At least he’d thought to make the bed this morning. The bedroom was in fairly good shape. There was dust on the furniture, the wood floors a little dull. He’d stacked his clothes on the dresser rather than putting them away after Mona had returned them to him.
He didn’t always have time to clean house.
Moving to the stack of clothes, he removed a t-shirt and brought it back to her.
“This should be long enough for you.” His lips twitched with humor as he surveyed her. “You’re a short little thing, aren’t you?”
For a second the fear evaporated from her eyes, to be replaced by a narrow-eyed warning.
“No short jokes, please,” she ordered him with what he imagined was her “teacher voice.”
“I wasn’t joking,” he assured her. “I was simply making an observation. You’re cute, though.”
If anything, that steely glint in her eyes got brighter.
“Great, I’m cute,” she muttered. “Puppies are cute. Squirrels are cute.”
“You’re cuter?” He almost grinned as the pouty curve of her lip tightened.

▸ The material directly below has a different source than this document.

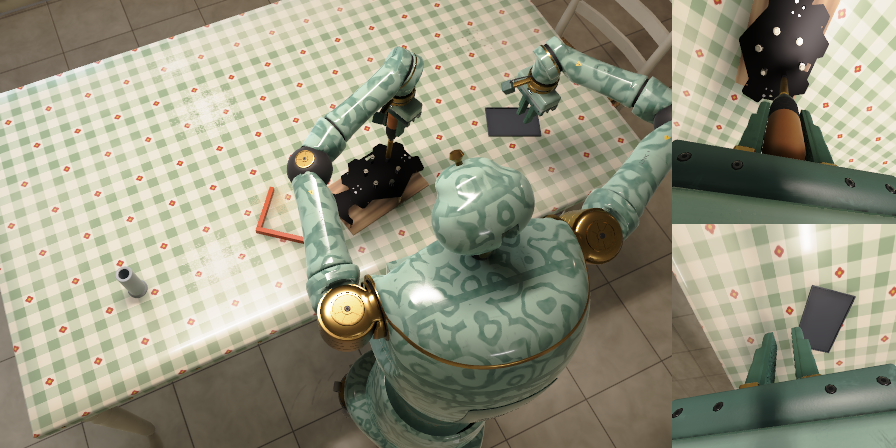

She had to look up at him. If he wanted to kiss her without straining his neck, then he’d have to grip the curves of her ass and lift her to him. He liked doing that. He liked the delicacy and feminine allure of her stature.
“I’m not cute,” she bit out, obviously put out by the description. “Now where’s the bathroom? I need that shower.”
He hid a grin as he turned and led her to the bathroom door. “You can take a nice, long Jacuzzi bath or a hot shower,” he said. “I’ll be in the kitchen when you’re done.”
He left her alone, closed the door behind him, and blew out a breath.
Hell, he wished he could stay. He’d like to sink into that big bathtub with her and wash her from head to toe. Or take her in the shower, watch the water stream around her as he lifted her to him and took her against the wall.
He could feel beads of sweat popping out on his forehead at the thought. His cock pounded in approval. The blood rushed through his veins in excitement.
So the night hadn’t ended as he had envisioned, but he could work with this. Before the night was out, he might even have her in his bed. That was even better.
He could handle that. For one night, he assured himself. Just one night. One morning. To awaken beside a woman that wanted him. To greet the day with pleasure rather than an empty bed. A soft, passionate woman rather than the memory of the dreams that haunted him at night.
One night. That was it. Then things would go back to normal. Whether he wanted them to or not.